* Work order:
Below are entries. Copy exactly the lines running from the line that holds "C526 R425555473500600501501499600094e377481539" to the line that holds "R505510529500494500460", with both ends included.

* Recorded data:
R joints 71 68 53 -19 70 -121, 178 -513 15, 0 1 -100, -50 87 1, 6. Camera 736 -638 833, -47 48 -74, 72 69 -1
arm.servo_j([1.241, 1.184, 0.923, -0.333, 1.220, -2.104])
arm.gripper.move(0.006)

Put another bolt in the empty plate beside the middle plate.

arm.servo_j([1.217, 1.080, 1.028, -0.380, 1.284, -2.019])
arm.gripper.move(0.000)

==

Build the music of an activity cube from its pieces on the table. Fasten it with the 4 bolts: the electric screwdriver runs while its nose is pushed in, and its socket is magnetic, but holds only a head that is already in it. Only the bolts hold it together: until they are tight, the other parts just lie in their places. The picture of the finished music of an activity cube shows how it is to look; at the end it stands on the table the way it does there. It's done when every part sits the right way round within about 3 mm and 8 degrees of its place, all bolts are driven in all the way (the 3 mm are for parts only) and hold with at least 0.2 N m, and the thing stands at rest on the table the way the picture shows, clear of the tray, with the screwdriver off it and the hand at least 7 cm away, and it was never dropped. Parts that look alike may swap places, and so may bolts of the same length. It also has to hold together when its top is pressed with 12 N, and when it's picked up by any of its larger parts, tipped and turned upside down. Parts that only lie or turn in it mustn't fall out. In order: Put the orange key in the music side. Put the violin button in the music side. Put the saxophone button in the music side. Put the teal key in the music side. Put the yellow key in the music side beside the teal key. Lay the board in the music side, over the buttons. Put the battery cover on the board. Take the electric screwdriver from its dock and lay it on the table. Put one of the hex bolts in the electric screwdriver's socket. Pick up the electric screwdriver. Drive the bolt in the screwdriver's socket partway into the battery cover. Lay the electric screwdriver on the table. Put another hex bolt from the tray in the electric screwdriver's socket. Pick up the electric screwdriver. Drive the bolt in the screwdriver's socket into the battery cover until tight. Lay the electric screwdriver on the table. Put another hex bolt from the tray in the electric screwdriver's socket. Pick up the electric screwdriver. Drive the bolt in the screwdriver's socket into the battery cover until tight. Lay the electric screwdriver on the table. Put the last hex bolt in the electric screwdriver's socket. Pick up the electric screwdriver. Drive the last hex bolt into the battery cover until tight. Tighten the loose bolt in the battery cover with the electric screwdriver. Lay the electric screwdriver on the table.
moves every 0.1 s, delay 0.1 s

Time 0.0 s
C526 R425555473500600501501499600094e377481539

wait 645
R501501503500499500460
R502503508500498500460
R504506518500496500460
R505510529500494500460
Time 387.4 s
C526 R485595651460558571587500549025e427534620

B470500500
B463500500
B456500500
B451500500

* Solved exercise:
C526 R425555473500600501501499600094e377481539

wait 645
R501501503500499500460
R502503508500498500460
R504506518500496500460
R505510529500494500460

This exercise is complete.